老皇帝回了神,扭头瞧了他一眼,又望向远处的屯门港,悠悠道:“叫青山港就不错,朕并不喜欢香港这个名字,屯门也不喜欢……”
林仁肇更显迷惑了,但心中已然做了下决定,给广州府知会一声,屯门港名可以更改了。
“今夜就在青山军港港内下榻吧!”
“是!”
夜宿军港,得益于海外贸易在大汉帝国突破历史的大爆发,这座优良的港口以其得天独厚的优势,迅速发展起来,成为这个时代的“东方之珠”。
翌日,老皇帝难得睡了个懒觉,海上的生活于他而言,还是十分煎熬的,疲惫难去。
不过,精神却保持得很良好,让胡德吩咐安排,打算到那屯门民港“调研”一番。
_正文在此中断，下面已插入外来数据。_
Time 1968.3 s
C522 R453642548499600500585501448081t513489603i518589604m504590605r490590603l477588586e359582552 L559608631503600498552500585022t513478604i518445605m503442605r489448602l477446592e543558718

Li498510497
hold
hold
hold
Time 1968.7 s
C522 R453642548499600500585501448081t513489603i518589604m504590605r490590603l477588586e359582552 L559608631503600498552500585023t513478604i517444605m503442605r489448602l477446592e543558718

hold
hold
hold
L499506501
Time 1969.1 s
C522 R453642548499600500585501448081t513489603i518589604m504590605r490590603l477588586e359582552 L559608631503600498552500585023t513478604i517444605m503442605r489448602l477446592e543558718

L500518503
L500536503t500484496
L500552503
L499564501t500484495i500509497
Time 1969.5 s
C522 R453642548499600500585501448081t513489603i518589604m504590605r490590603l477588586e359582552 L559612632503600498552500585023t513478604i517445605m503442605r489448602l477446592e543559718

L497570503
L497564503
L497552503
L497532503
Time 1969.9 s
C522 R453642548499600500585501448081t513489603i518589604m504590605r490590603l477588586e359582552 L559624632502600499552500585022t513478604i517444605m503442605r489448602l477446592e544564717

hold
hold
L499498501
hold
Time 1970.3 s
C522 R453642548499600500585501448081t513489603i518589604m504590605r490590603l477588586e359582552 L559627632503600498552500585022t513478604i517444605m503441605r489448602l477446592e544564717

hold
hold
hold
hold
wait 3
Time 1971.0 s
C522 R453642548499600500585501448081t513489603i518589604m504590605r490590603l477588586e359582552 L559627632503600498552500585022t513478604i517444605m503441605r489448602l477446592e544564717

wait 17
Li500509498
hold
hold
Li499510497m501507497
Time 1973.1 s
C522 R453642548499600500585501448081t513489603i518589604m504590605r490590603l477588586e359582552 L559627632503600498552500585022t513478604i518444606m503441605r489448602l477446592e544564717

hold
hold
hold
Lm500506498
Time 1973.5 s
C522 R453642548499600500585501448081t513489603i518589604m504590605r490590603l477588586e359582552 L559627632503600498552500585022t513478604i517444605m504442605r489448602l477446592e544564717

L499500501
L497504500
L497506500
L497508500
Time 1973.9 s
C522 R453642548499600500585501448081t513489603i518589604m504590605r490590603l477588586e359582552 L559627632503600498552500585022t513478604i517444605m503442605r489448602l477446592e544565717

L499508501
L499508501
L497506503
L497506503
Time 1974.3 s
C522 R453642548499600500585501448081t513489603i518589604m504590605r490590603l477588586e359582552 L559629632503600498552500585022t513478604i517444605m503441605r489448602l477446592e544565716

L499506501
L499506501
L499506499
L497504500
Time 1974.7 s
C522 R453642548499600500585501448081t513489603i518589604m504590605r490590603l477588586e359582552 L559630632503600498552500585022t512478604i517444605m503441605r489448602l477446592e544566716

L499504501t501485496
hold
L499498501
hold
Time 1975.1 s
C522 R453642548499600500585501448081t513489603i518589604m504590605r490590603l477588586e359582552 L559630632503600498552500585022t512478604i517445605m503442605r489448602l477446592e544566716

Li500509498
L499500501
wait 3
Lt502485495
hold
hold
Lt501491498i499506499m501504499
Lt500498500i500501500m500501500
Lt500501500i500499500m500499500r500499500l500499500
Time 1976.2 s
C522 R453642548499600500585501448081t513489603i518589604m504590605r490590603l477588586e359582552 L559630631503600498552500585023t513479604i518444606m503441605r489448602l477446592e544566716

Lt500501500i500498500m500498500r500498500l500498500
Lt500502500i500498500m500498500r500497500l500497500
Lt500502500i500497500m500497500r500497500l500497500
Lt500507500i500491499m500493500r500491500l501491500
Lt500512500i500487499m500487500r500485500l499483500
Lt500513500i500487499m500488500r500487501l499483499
只是,还未成行,一个消息让他兴致全无。
林仁肇死了,死的很突然,事前没有一点征兆,不是心梗,就是脑溢血,一点抢救的可能都没有,人就没了。
很快,青山军港之内,奏起了哀乐,后勤部门迅速到屯门港采购白布,皇帝下诏,就在军港内给追悼林仁肇。
对林仁肇,老皇帝当然没有什么太深的感情,只不过,这突然的辞世,还是让他心头堵得慌。那可以看作是一种共情,老皇帝忍不住想,他不会也这么没征没兆突然就去了吧,仔细想想,竟有种恐惧感……
第522章 最后的旅途21
对老皇帝来说,开宝二十九年剩下为数不多的日子里,唯一值得高兴的,大概得是雍王世子刘淳的归来。自从刘昀、刘淳、郭良平等人率军南下,正式武力攻伐南洋,已经过去快两年的时间了。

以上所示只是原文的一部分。